When Nova deletes an instance, it calls
DELETE /v2/accelerator_requests. For devices that support
cleaning (device.supports_cleaning), the Cyborg conductor
dispatches a cleanup_device(context, device) RPC cast to the
agent on the device’s host (see RPC API impact section). For
non-NVMe devices, the conductor transitions the device directly to
available without an RPC. During cleanup of NVMe devices, all
device state management is handled by the agent, not the conductor.
On the agent side, the agent sets
device_state to pending_cleaning, then to cleaning, and
dispatches cleanup to a futurist thread pool with a configurable
timeout (see Timeout and Crash Recovery section). All nvme-cli
commands run under privsep with per-device locking as described in the
Security impact section.
The agent executes exactly the cleanup action that was locked in during
discovery (see Discovery and Cleanup Resolution section above). There
is no runtime fallback. If the action fails, the device moves to
error state. Operators can re-trigger cleanup via
POST /v2/devices/{uuid}/clean; the retry uses the same locked-in
action.
NVMe cleanup requires the controller character device (/dev/nvmeN)
to be accessible on the host after the guest is destroyed. Libvirt’s
managed mode handles this: it rebinds the device to the host NVMe
kernel driver on guest teardown. Driver binding is entirely managed
by libvirt; Cyborg assumes the device is already bound to the host
driver when cleanup begins.
Cleanup execution order
For sanitize-based cleanup:
Resolve the NVMe controller device from the PCI address
Check sanitize status; if a previous sanitize is still running, poll it instead of starting a new one
Run the selected sanitize action (sanitize erases the entire controller regardless of how many namespaces exist)

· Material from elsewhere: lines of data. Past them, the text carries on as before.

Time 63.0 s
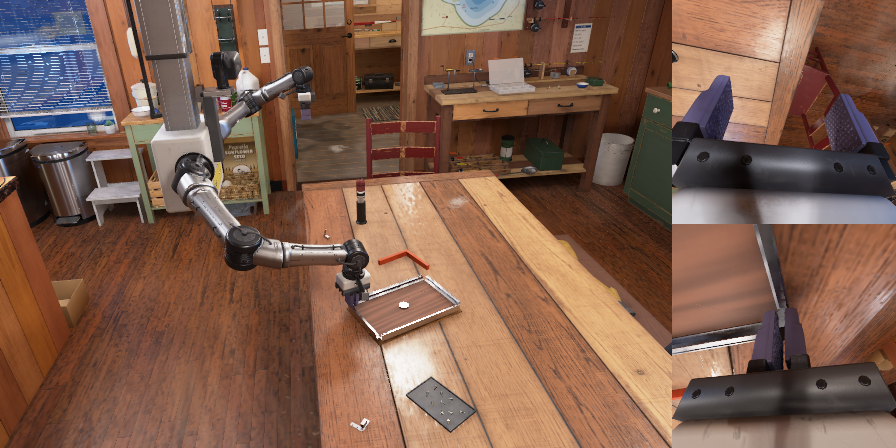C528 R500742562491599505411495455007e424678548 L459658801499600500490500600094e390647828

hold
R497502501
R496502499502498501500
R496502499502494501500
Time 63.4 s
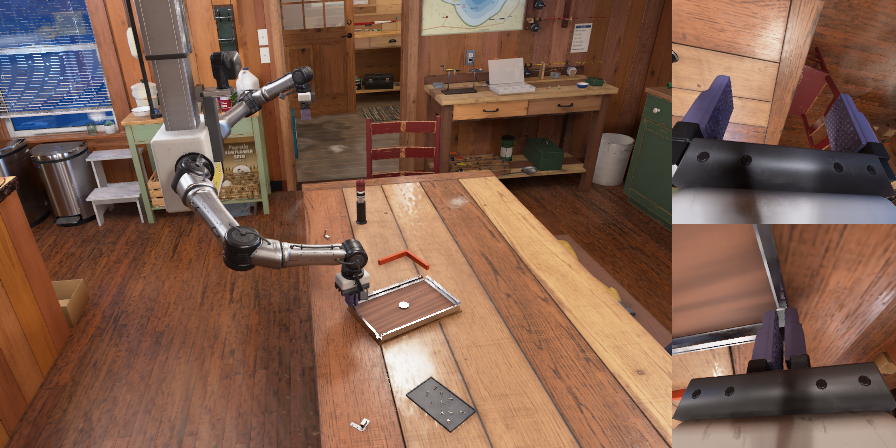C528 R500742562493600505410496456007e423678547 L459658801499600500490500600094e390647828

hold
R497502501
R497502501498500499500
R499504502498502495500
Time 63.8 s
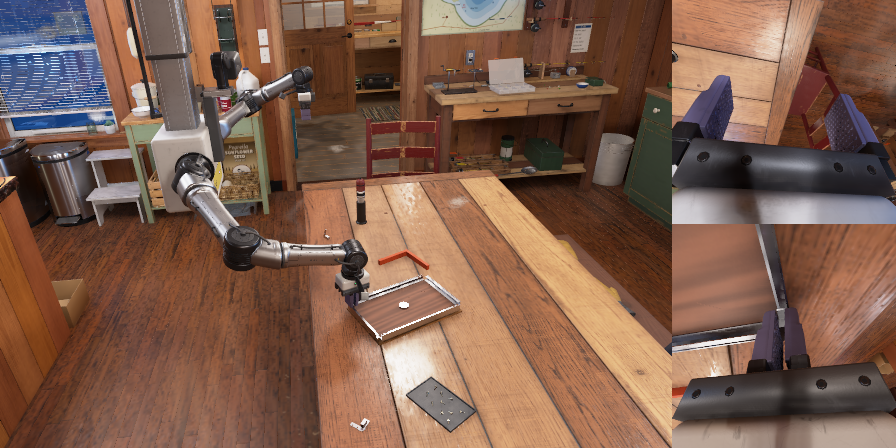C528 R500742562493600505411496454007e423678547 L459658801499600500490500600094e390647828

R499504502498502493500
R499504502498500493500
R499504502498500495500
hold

Poll until completion, failure, or timeout
Move the device to
availableon success, orerroron failure
For zero-based cleanup:
Resolve the NVMe controller device from the PCI address
If more than one namespace exists, delete all namespaces and create a single namespace covering the full device (so the entire storage is exposed for zeroing)
Write zeroes to the full device (
nvme write-zeroesif supported, otherwiseshred)Move the device to
availableon success, orerroron failure
After cleanup, the controller is available with no specific namespace layout guaranteed. The next tenant decides how to configure it.
Device State Machine¶
The device lifecycle is tracked using a new device_state field
added to the Device versioned object (cyborg/objects/device.py)
and the devices database table. device_state is added to all
devices regardless of type; every device follows the same state
transitions with no type-specific checks. The bind guard and
Placement reserved updates also apply uniformly. This is
separate from the existing status field which remains
exclusively for the enabled/disabled scheduling control.
The state transitions are (reserved=total for all states
except available which has reserved=0):
+-----------+ bind +-----------+
| available |----------------->| allocated |
+-----------+ +-----------+
^ |
| | unbind /
| success | init_host: missed cleanup
| v
+-----------+ agent starts +------------------+
| cleaning |<-----------------| pending_cleaning |<---------+
+-----------+ / no-op +------------------+ |
| | |
| failure / timeout / | init_host: |
| init_host: crash rec. | crash rec. | operator
v v | POST /clean
+------------------------------------------------------------+
| error |
+------------------------------------------------------------+
A device starts in available state with reserved=0, meaning it
is clean and ready for allocation. When bound to an instance,
reserved is set to total and the device moves to allocated.
On instance deletion, the conductor checks
device.supports_cleaning. For non-NVMe devices, the conductor
sets device_state to available directly without dispatching
an RPC. For NVMe devices, the conductor dispatches a cleanup RPC to
the agent (see RPC API impact section). The agent sets the device to
pending_cleaning, then cleaning while running the sanitize
operation. All device state transitions during cleanup are managed by
the agent, not the conductor.
On success, reserved is set back to 0 and the device returns
to available. On failure or timeout the device moves to error
with reserved=total so it cannot be reallocated.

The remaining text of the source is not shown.